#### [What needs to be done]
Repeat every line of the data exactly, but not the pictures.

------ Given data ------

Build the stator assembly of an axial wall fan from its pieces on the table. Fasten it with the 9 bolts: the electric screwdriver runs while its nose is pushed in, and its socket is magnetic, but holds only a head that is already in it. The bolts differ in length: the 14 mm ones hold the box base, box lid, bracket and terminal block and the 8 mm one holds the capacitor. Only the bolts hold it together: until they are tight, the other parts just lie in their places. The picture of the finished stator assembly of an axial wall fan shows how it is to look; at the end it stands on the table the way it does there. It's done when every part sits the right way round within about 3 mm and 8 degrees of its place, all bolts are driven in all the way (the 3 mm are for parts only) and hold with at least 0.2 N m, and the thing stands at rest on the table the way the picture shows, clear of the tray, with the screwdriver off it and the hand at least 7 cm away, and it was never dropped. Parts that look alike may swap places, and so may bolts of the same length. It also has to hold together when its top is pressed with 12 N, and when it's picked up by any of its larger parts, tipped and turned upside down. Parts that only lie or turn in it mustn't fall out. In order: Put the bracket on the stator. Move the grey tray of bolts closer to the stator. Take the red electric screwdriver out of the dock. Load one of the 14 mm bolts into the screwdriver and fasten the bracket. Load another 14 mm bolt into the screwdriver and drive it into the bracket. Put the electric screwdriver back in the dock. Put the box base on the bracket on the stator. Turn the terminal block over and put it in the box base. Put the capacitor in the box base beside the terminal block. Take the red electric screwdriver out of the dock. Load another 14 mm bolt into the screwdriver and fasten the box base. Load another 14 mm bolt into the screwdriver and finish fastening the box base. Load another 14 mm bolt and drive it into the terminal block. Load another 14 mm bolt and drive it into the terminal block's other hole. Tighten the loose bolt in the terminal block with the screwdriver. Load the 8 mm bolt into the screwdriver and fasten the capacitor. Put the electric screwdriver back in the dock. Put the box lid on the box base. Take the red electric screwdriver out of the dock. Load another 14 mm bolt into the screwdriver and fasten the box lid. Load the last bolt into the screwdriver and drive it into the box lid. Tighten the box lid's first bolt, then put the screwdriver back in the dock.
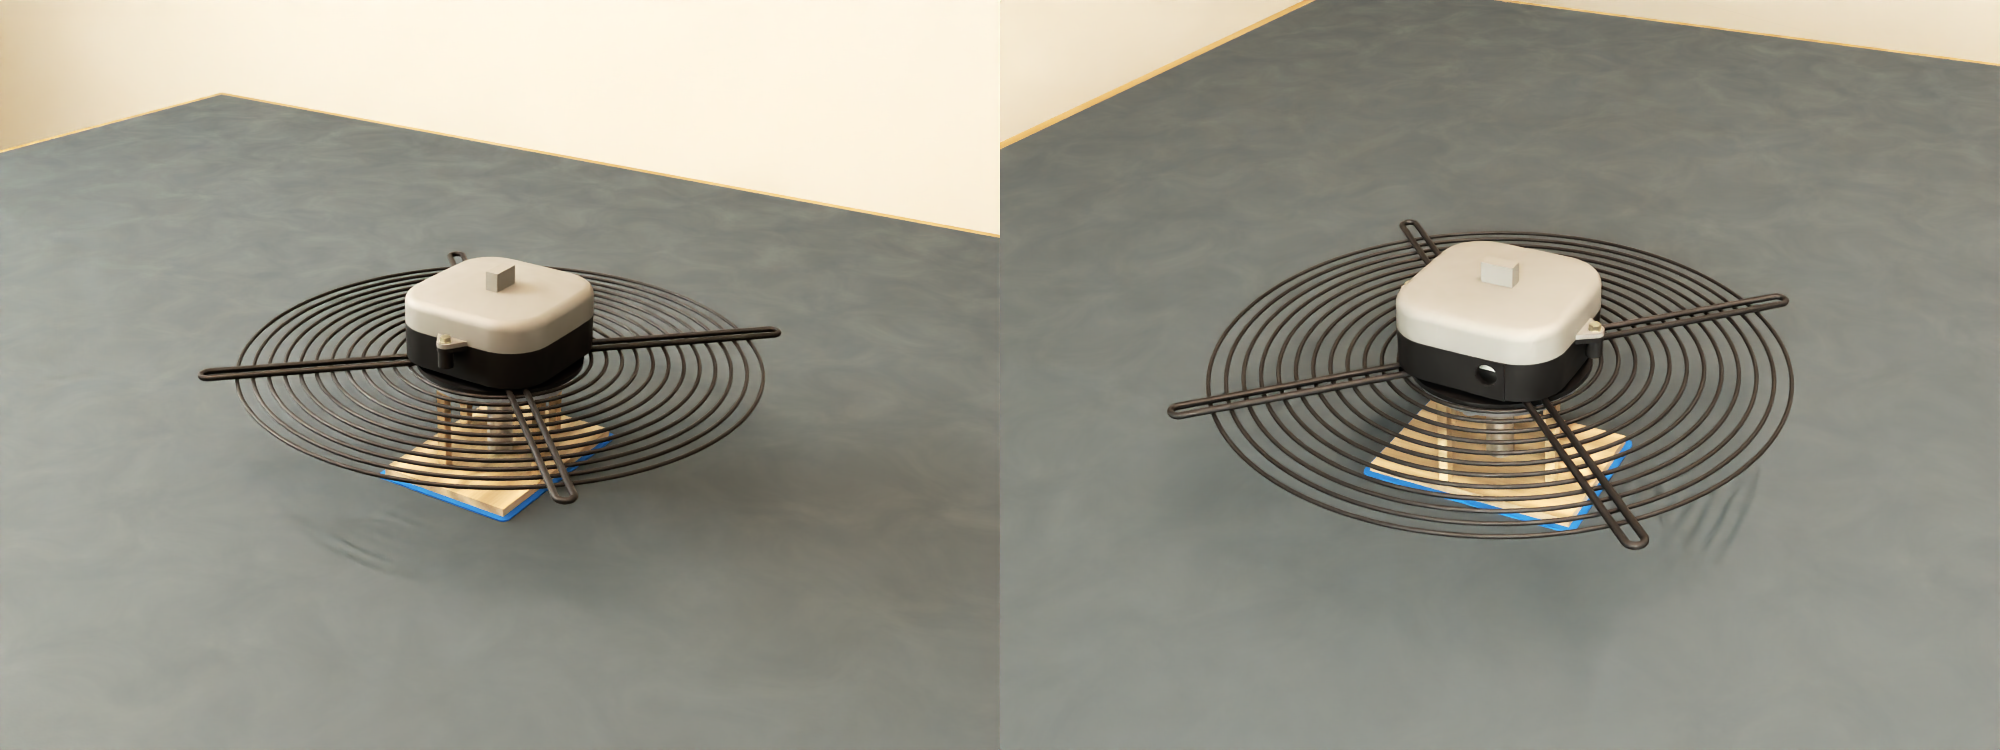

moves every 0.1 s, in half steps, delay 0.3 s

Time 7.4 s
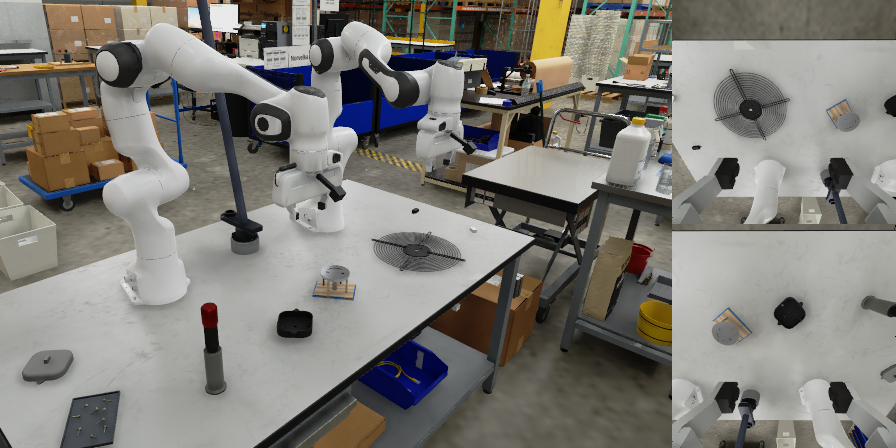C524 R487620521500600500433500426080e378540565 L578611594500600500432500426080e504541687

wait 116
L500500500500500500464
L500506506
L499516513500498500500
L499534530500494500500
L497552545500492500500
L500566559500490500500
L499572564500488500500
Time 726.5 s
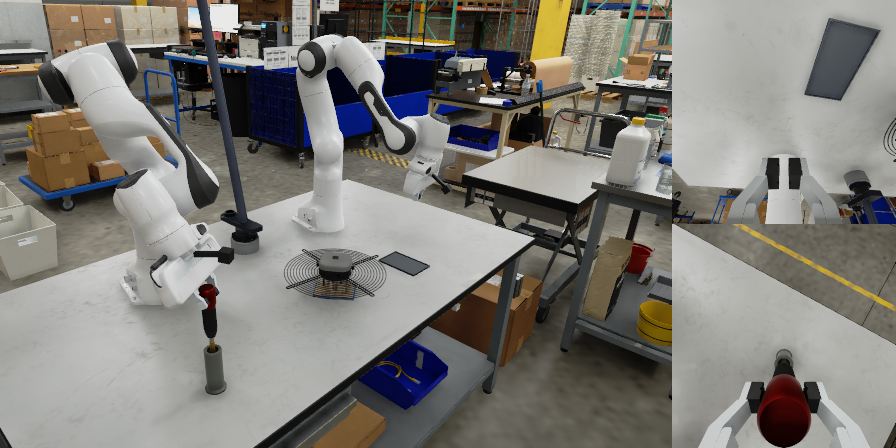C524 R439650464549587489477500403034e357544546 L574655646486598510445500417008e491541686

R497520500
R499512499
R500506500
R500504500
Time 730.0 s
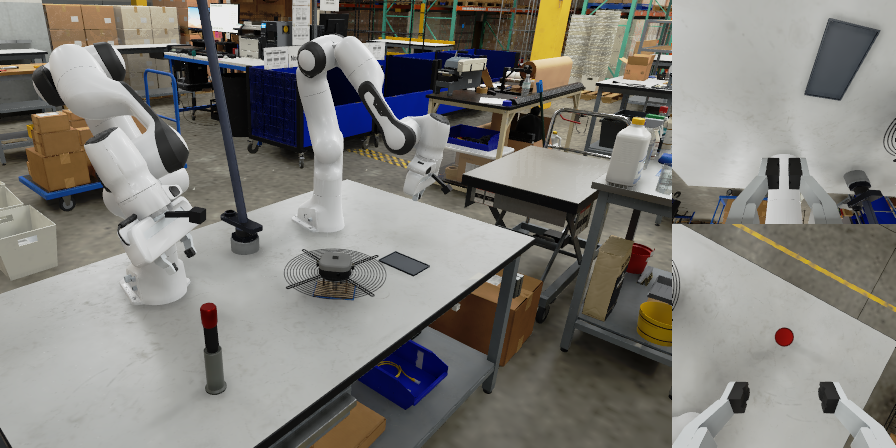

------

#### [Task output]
Build the stator assembly of an axial wall fan from its pieces on the table. Fasten it with the 9 bolts: the electric screwdriver runs while its nose is pushed in, and its socket is magnetic, but holds only a head that is already in it. The bolts differ in length: the 14 mm ones hold the box base, box lid, bracket and terminal block and the 8 mm one holds the capacitor. Only the bolts hold it together: until they are tight, the other parts just lie in their places. The picture of the finished stator assembly of an axial wall fan shows how it is to look; at the end it stands on the table the way it does there. It's done when every part sits the right way round within about 3 mm and 8 degrees of its place, all bolts are driven in all the way (the 3 mm are for parts only) and hold with at least 0.2 N m, and the thing stands at rest on the table the way the picture shows, clear of the tray, with the screwdriver off it and the hand at least 7 cm away, and it was never dropped. Parts that look alike may swap places, and so may bolts of the same length. It also has to hold together when its top is pressed with 12 N, and when it's picked up by any of its larger parts, tipped and turned upside down. Parts that only lie or turn in it mustn't fall out. In order: Put the bracket on the stator. Move the grey tray of bolts closer to the stator. Take the red electric screwdriver out of the dock. Load one of the 14 mm bolts into the screwdriver and fasten the bracket. Load another 14 mm bolt into the screwdriver and drive it into the bracket. Put the electric screwdriver back in the dock. Put the box base on the bracket on the stator. Turn the terminal block over and put it in the box base. Put the capacitor in the box base beside the terminal block. Take the red electric screwdriver out of the dock. Load another 14 mm bolt into the screwdriver and fasten the box base. Load another 14 mm bolt into the screwdriver and finish fastening the box base. Load another 14 mm bolt and drive it into the terminal block. Load another 14 mm bolt and drive it into the terminal block's other hole. Tighten the loose bolt in the terminal block with the screwdriver. Load the 8 mm bolt into the screwdriver and fasten the capacitor. Put the electric screwdriver back in the dock. Put the box lid on the box base. Take the red electric screwdriver out of the dock. Load another 14 mm bolt into the screwdriver and fasten the box lid. Load the last bolt into the screwdriver and drive it into the box lid. Tighten the box lid's first bolt, then put the screwdriver back in the dock.

moves every 0.1 s, in half steps, delay 0.3 s

Time 7.4 s
C524 R487620521500600500433500426080e378540565 L578611594500600500432500426080e504541687

wait 116
L500500500500500500464
L500506506
L499516513500498500500
L499534530500494500500
L497552545500492500500
L500566559500490500500
L499572564500488500500
Time 726.5 s
C524 R439650464549587489477500403034e357544546 L574655646486598510445500417008e491541686

R497520500
R499512499
R500506500
R500504500
Time 730.0 s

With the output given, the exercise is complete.